OXfarm ranks climate change as one of the obstacles to the economic empowerment of African women. In its report, "Time to care", presented on January 21, 2020 at the World Economic Forum in Davos, the international organisation, which campaigns against social inequality and poverty, believes that global warming could worsen the global care crisis. Women and girls living in dry lands will have to travel even longer distances to fetch water.
OXfarm highlights the distressing relationship between African women and climate degradation. This is one of the sections of its report entitled “Time to care”, presented on the 21st of January 2020 to world leaders at the World Economic Forum in Davos, Switzerland.
The report shows that 42% of women of working age worldwide do not do so because of their family duties. They are responsible for all care, compared to only 6% of men. This includes childcare and household chores. In Africa the situation is even worse, because “the 22 richest men in the world have more wealth than all the women on the continent”.

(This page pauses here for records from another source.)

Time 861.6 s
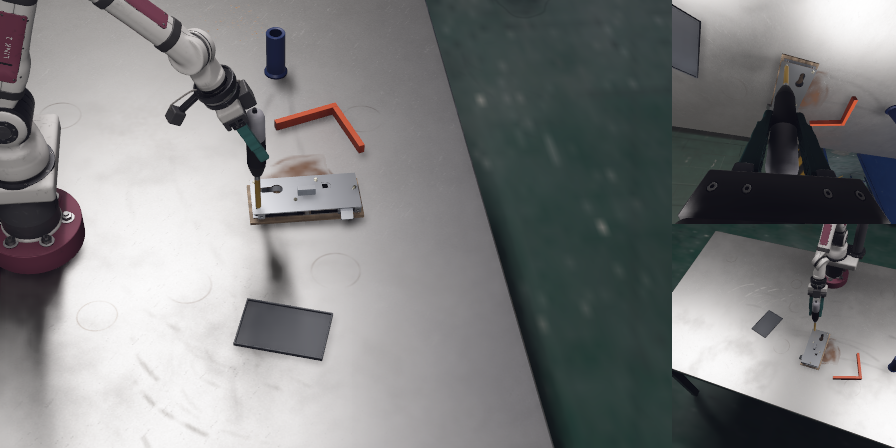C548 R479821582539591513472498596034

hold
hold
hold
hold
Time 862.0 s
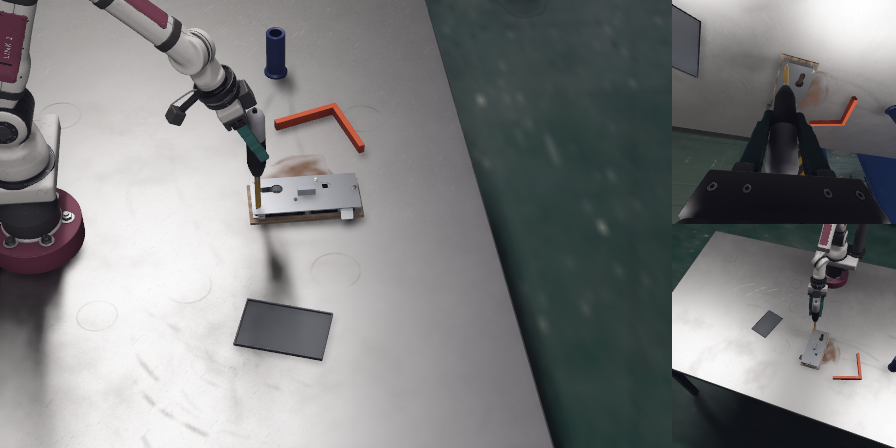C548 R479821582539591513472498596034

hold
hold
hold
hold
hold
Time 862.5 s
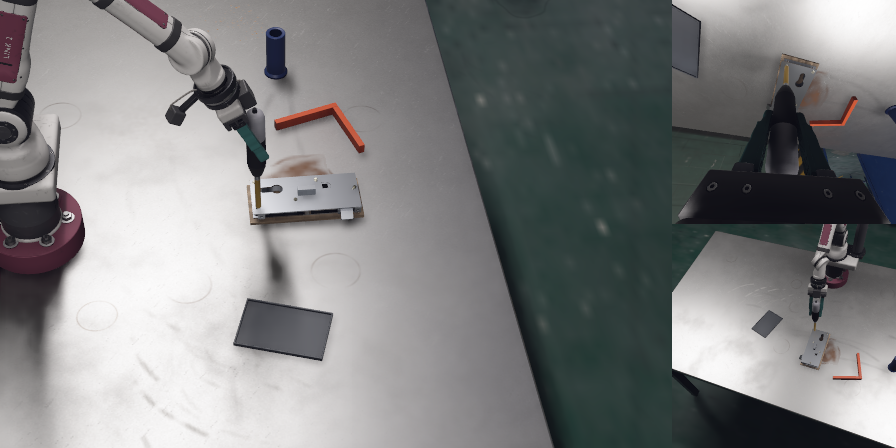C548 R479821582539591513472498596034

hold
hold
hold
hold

Africa is the part of the world where the effects of climate change are expected to be the most devastating. The relentless consequence: more suffering for women is to be expected. “Climate change could worsen the global care crisis: by 2025, up to 2.4 billion people will live in areas without adequate water, and women and girls will have to travel even longer distances to fetch it,” the report says.

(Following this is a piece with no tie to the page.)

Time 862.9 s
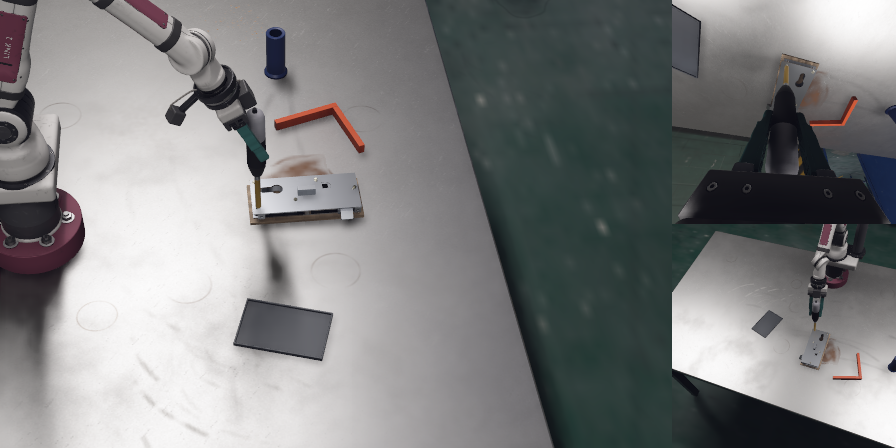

To address this situation, governments should allocate significant funding for essential public services and infrastructure that could help reduce poverty and social inequalities for women and girls. OXfarm proposes, for example, to invest in water and sanitation, electricity, childcare and health care. The organisation notes that access to an improved water source could save women in some parts of Zimbabwe up to four hours a day or two months a year.
Oxfam International is a confederation of twenty like-minded independent organisations that act “against injustice and poverty”. They work together and in collaboration with local partners in about 100 countries.